5.1.1 Wallace and Martin-Ortega have written a most useful definition that contemporary international law ‘refers to those rules and norms that regulate the conduct of States and other entities …’.


5.1.2 Such ‘other entities’ include supranational organisations such as the European Union, for example, and the Council of Europe – addressed across the next two chapters of this book (see Chapter 6 and Chapter 7).


5.1.3 International law as a whole comprises public international law (which is the focus of this chapter) and private international law, often known as the ‘conflict of laws’.


5.1.4 Public international law is concerned with agreements between two or more different jurisdictions, in the form of a treaty, for example, or at a supranational level. This international agreement may then be binding on the State institutions in the two (or more) jurisdictions or States concerned. Often these agreements will concern matters of public law, or particularly human rights law, in the UK context.


5.1.5 Private international law, or the ‘conflict of laws’ is the body of international law which concerns the resolution of legal disputes between two private bodies across two or more jurisdictions, in a context, for example, of commercial law.



5.2 The development of international law


5.2.1 Wallace and Martin-Ortega have noted that the traditional definition of ‘international law’ as a body of rules regulating the conduct of States at times of peace, and indeed war, between themselves is now too narrow, particularly with the growth of considerable international trade law, and much international human rights law, as well as international criminal law.


5.2.2 Public international law as a body of rules aiming at promoting international justice (including, e.g., the prevention of crime and discrimination, the promotion of human rights values and protection of the environment) is only as successful as the political will to recognise it in any given State jurisdiction.


5.2.3 The international legal system we have today has developed most quickly in the second half of the 20th century and the early 21st century.



5.3 Sources of international law


5.3.1 Sources of international law can be described as either formal (articulating what the law is) or material (identifying where the law is to be found).
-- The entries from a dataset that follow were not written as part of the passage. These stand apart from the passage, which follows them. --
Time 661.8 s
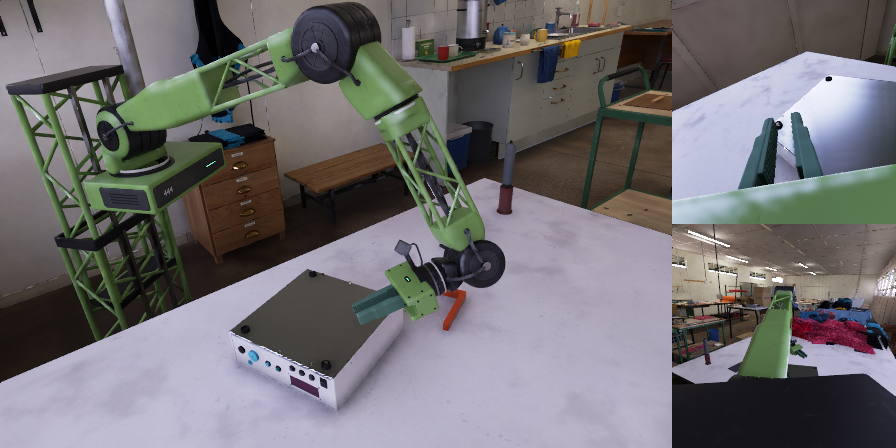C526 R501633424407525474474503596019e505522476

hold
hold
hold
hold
5.3.2 As there is no international legislature creating law for each and every State in the world, the creation of international sources of law is based on consensus between States. But the United Nations, established under an international Charter in 1945 at the end of the Second World War, does create a great amount of international law that is binding on member States within the United Nations itself, on the basis of common political consensus. Likewise, there is no single, literal international court which has jurisdiction over the entire globe, on all legal matters, but there is an International Court of Justice which a group of States (that is, 192 member States of the United Nations) have founded under the Statute on the International Court of Justice, again from 1945.


5.3.3 The international legal system possesses no ‘written’ or codified constitution as a single document – something it has in common as a legal system with the constitution of the United Kingdom. So the development of the recognition of sources of international law is not, and cannot be, entirely uniform.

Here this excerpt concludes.